Schlanke Nährstoffbilanz
Teefans wissen es schon lange: Tee ist gesund, und ein Blick auf die Kalorientabelle und auf die Nährwerttabelle bestätigt diese Einschätzung. Denn die meisten Pflanzenaufgüsse enthalten weder Fett noch Proteine oder Kohlenhydrate und liefern entsprechend kaum Kalorien. Dafür zeigen sie ungesüßt zum Teil sehr hohe Nährwerte für Vitamine, Mineralstoffe und andere stoffwechselaktive Substanzen, die den Körper in vielerlei Hinsicht unterstützen können.

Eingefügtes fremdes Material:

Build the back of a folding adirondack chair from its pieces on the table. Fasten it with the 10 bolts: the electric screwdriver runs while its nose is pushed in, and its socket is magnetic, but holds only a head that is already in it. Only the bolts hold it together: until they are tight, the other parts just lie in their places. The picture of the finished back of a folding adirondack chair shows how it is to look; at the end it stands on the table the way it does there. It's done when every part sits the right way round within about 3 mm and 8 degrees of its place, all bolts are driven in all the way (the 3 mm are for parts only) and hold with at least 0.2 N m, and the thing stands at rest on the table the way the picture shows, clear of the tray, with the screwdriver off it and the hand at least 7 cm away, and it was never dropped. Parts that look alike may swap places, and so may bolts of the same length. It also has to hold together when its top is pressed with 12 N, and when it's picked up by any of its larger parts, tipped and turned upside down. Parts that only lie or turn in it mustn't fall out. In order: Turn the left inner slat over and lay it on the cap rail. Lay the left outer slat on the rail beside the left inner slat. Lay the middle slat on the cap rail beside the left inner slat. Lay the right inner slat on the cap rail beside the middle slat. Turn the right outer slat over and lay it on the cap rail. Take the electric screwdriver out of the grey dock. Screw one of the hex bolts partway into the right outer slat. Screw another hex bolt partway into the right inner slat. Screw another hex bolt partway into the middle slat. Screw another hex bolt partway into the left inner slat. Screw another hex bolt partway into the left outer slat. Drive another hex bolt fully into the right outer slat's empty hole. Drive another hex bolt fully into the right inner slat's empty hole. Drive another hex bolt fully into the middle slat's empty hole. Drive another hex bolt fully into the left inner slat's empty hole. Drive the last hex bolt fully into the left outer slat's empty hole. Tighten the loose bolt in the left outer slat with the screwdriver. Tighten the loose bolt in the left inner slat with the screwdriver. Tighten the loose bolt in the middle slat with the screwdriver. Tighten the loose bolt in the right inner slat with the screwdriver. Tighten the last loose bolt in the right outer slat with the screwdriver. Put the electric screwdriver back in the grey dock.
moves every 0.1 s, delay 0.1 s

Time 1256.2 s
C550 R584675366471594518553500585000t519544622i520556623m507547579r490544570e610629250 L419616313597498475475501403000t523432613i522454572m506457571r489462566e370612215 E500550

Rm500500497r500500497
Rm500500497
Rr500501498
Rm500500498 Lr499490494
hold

Antioxidantien und andere Wirkstoffe
Viele Tees sind laut Kalorientabelle eine exzellente Quelle für Antioxidantien, die im Stoffwechsel als Radikalfänger eine wichtige Rolle spielen. Dazu kommen je nach Sorte Vitalstoffe wie die Ascorbinsäure, verschiedene B-Vitamine, Eisen und Zink. Einige Tees punkten in der Nährwerttabelle auch mit pharmazeutisch wirksamen Inhaltsstoffen, so zeigt grüner Tee z.B. beachtliche Werte für Catechine, denen eine Reihe pharmakologisch bedeutsamer Eigenschaften zugeschrieben werden.Grüntee versus Tumorbildung
Wer seinen Flüssigkeitsbedarf ganz oder teilweise mit grünem Tee deckt, tut nicht nur mit Blick auf die Kalorientabelle etwas für seine Gesundheit. Denn grüner Tee enthält sehr viele Catechine, die unter anderem antiviral, anticancerogen und entzündungshemmend wirken. Vor allem die tumorhemmende Wirkung des grünen Tees ist abseits von Nährwerten und Kalorien seit einigen Jahren Gegenstand wissenschaftlicher Untersuchungen.
Schwarztee
Fermentierter oder schwarzer Tee enthält von allen Teesorten das meiste Koffein und ist deshalb als gesunder Muntermacher beliebt, der sich auch gut für die Herstellung von Mixgetränken eignet. Die Kalorientabelle listet für Schwarztee ebenfalls einen gewissen Prozentsatz an Antioxidantien, die zum Teil die lungenschädigende Wirkung von Zigarettenrauch und das Schlaganfallrisiko reduzieren können.